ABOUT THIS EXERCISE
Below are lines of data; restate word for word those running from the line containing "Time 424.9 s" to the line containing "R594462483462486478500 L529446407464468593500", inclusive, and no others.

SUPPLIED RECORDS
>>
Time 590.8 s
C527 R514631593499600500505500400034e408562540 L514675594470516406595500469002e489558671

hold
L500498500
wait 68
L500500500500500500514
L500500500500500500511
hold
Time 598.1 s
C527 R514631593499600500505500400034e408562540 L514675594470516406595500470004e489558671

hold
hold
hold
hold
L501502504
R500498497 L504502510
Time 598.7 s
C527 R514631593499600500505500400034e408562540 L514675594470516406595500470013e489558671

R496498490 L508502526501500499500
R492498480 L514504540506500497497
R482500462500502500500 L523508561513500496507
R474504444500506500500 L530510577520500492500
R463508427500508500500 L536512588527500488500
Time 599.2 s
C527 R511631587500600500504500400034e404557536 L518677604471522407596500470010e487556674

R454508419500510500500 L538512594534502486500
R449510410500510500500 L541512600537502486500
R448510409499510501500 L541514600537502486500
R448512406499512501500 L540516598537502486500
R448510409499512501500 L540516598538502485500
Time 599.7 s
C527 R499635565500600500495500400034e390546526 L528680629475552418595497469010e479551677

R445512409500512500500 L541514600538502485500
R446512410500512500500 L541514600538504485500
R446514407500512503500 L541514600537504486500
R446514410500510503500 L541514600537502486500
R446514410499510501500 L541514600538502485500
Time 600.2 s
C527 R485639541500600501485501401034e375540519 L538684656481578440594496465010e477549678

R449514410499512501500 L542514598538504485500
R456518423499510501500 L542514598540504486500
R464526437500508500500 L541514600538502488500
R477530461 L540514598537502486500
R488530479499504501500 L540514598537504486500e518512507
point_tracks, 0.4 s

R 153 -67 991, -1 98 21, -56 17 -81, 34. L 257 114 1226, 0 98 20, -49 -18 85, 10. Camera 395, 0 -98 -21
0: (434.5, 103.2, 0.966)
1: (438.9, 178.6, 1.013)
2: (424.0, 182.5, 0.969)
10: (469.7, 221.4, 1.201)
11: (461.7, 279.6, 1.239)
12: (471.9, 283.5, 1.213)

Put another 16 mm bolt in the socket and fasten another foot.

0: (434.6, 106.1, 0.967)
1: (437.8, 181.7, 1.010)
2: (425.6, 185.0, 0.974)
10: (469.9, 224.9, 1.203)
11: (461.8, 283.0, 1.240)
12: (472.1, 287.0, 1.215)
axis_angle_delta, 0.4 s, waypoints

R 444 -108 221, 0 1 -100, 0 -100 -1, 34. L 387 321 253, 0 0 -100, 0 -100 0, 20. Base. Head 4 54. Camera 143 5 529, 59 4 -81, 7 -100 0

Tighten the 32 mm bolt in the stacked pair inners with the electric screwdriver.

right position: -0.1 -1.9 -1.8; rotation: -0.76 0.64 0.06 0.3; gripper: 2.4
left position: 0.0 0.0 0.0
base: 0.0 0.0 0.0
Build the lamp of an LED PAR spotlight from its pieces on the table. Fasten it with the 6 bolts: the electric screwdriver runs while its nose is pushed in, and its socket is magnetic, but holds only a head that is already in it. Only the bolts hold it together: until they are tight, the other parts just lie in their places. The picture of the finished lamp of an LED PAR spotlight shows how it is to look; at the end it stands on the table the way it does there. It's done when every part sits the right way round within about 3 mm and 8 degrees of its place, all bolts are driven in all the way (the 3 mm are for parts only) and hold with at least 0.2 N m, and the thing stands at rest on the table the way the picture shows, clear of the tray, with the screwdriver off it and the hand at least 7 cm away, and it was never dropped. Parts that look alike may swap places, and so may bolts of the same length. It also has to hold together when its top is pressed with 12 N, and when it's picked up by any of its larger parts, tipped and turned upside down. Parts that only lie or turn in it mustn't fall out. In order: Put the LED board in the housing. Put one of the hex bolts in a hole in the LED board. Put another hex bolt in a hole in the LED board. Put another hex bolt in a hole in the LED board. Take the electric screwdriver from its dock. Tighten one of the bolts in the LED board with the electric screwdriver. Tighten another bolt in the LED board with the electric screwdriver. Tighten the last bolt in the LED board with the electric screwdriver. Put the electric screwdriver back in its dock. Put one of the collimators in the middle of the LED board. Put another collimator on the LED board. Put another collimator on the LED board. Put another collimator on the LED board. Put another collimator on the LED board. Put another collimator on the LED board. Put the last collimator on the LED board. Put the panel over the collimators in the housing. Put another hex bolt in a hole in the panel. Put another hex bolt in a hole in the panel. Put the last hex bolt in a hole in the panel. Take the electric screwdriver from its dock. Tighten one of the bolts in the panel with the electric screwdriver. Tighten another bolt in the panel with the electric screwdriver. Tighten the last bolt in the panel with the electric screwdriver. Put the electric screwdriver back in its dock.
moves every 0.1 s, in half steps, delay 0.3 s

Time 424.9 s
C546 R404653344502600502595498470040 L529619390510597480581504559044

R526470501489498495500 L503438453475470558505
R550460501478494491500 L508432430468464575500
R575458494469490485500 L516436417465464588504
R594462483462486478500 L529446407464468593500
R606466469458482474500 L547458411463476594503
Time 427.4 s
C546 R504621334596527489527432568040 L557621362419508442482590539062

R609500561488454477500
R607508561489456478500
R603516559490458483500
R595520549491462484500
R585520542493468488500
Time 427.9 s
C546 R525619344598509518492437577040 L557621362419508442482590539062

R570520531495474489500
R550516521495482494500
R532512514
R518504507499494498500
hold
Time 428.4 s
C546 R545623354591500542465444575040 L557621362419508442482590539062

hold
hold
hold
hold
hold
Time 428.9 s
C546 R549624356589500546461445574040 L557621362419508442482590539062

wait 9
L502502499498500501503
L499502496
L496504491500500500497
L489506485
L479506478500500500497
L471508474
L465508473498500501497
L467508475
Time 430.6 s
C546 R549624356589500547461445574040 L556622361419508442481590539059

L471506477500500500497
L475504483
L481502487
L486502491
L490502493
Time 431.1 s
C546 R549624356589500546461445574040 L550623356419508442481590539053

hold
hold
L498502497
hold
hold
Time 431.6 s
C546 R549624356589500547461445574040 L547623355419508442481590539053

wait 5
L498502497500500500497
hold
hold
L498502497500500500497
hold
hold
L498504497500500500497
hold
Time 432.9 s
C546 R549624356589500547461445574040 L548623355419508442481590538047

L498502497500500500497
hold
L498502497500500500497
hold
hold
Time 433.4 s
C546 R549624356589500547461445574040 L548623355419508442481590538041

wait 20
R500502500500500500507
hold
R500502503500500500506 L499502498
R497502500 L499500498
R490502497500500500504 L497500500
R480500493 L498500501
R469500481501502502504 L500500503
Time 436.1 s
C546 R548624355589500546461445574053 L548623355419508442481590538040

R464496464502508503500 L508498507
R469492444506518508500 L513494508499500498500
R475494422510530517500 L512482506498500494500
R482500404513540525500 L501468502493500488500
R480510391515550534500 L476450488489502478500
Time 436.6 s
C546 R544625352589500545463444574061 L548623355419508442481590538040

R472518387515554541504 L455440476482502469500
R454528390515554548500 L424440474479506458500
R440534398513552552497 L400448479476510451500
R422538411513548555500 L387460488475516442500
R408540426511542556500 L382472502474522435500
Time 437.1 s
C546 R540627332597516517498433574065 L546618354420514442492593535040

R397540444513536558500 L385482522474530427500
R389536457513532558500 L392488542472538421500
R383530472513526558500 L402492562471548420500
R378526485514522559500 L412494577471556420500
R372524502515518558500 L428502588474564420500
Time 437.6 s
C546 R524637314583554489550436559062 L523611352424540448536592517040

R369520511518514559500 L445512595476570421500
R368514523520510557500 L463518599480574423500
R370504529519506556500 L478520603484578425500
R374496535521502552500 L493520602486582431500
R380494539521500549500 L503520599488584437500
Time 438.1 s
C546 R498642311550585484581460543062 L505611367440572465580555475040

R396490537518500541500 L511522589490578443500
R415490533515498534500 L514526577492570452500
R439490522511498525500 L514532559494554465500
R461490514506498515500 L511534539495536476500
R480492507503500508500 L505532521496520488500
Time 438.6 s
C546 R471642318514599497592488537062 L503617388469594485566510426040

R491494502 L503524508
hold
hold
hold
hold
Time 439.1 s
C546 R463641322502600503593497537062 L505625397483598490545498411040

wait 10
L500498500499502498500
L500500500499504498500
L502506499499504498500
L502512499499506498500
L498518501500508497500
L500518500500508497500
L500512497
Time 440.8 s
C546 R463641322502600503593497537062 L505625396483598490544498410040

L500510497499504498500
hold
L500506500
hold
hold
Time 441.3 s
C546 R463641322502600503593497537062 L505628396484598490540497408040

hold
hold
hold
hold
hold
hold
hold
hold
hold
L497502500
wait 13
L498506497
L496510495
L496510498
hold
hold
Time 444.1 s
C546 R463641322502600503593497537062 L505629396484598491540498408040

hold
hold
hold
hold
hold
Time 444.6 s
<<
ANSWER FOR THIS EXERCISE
Time 424.9 s
C546 R404653344502600502595498470040 L529619390510597480581504559044

R526470501489498495500 L503438453475470558505
R550460501478494491500 L508432430468464575500
R575458494469490485500 L516436417465464588504
R594462483462486478500 L529446407464468593500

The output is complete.